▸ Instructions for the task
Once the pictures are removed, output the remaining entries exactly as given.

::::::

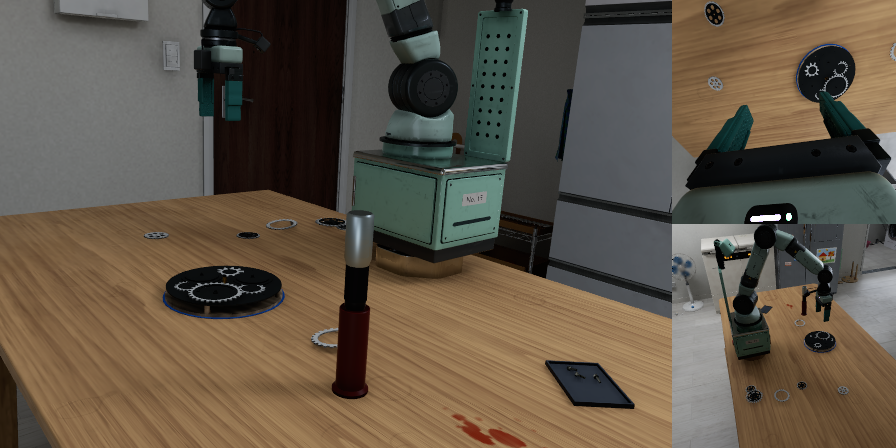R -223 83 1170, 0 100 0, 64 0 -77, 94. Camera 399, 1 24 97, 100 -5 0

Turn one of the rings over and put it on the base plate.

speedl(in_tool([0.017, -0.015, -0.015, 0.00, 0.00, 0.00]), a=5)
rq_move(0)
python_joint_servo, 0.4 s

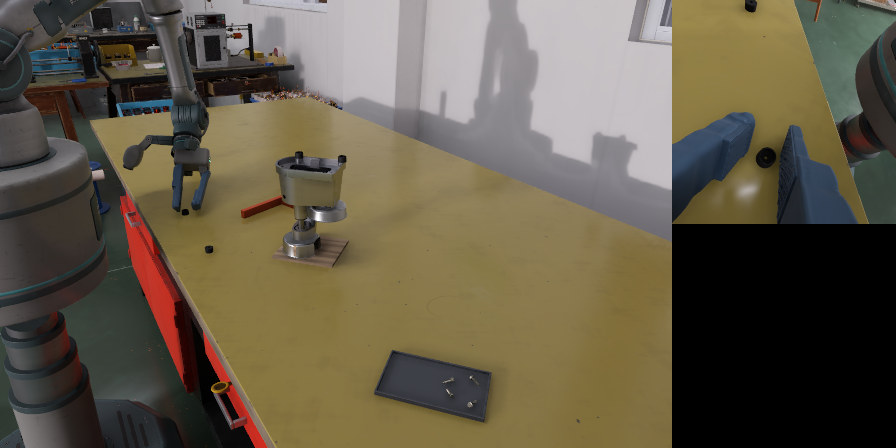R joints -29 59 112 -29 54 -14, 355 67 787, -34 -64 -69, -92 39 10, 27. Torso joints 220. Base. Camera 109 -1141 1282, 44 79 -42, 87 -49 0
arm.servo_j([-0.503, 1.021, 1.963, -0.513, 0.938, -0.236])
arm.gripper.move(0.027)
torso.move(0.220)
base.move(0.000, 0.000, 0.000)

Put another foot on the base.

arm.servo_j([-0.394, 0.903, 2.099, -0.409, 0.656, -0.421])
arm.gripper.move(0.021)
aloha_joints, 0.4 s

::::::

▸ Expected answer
R -223 83 1170, 0 100 0, 64 0 -77, 94. Camera 399, 1 24 97, 100 -5 0

Turn one of the rings over and put it on the base plate.

speedl(in_tool([0.017, -0.015, -0.015, 0.00, 0.00, 0.00]), a=5)
rq_move(0)
python_joint_servo, 0.4 s

R joints -29 59 112 -29 54 -14, 355 67 787, -34 -64 -69, -92 39 10, 27. Torso joints 220. Base. Camera 109 -1141 1282, 44 79 -42, 87 -49 0
arm.servo_j([-0.503, 1.021, 1.963, -0.513, 0.938, -0.236])
arm.gripper.move(0.027)
torso.move(0.220)
base.move(0.000, 0.000, 0.000)

Put another foot on the base.

arm.servo_j([-0.394, 0.903, 2.099, -0.409, 0.656, -0.421])
arm.gripper.move(0.021)
aloha_joints, 0.4 s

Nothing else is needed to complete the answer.